Unfortunately, as artists, we make powerful images, and people react. Fortunately, in my case, the intent was more likely admiration than anger, perpetrated by people simply unable to resist a cool, shiny object. The fact that it had been returned made things easier to stomach. I just wished they hadn't damaged the face. I dragged it into my studio and hoisted it to the ceiling, pondering the mystery and trying to shake the sour feeling I had been dealt.
Later, discussing the event with other gradstudents, a likely solution began to emerge.
We tried to imagine the kind of off-kilter mentality these kind of people must have. I couldn't believe the short-sightedness that went into helping themselves to something so obviously not theirs, ultimately stealing my chance to make a decent sale and gain some local exposure.

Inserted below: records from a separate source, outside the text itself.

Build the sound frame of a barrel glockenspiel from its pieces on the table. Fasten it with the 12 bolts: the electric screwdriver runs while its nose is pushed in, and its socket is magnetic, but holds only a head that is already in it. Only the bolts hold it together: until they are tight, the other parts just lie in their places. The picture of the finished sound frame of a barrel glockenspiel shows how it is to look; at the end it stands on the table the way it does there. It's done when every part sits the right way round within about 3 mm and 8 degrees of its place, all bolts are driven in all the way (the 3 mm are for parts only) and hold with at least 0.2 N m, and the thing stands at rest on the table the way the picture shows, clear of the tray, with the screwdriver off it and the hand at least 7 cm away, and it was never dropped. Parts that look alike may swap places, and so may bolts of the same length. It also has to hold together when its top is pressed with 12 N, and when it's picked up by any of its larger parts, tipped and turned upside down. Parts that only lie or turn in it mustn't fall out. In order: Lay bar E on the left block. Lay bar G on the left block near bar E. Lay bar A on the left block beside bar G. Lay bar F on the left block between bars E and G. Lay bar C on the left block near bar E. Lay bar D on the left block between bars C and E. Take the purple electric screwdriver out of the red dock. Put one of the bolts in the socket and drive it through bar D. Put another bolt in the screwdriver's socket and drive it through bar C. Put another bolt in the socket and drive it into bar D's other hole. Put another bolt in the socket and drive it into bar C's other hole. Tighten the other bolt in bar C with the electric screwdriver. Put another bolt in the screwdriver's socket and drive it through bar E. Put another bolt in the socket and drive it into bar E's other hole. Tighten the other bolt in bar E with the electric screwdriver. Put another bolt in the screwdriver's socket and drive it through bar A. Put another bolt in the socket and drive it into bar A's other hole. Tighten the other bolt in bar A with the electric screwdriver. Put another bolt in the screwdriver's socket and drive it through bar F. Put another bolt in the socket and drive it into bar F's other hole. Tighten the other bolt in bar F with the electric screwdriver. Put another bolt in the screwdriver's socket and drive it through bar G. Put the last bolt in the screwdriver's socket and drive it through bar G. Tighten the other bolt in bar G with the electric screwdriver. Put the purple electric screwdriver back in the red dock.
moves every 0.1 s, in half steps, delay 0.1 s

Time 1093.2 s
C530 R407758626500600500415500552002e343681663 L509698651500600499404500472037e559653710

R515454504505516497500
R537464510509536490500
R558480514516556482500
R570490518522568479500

It was well known that the campus had its fair share of frat houses. Even without evidence, they seemed the likely culprits, using it as the centerpiece for some drunken escapade. FUCK YEAH!!! The theory was corroborated by an undergrad who had seen the sculpture in the middle of the street as she returned home from a night of drinking. She'd thought it was a dream, but it proved the path had not been a straight line.
Little did I know that, in one year when I was waiting to collect my diploma, these same rowdy meatheads would be booing the commencement speaker and future vice-presidential nominee. Idiots.Ironically, another staunch fratboy was also delivering a commencement address around the same time somewhere else. This time it was a future ex-president, a war-president. FUCK YEAH!!!!!!
I bet he didn't decry the debacle in the Middle East the way that Biden did, but then again, I'll bet I know which one actually wrote his own speech....DUH!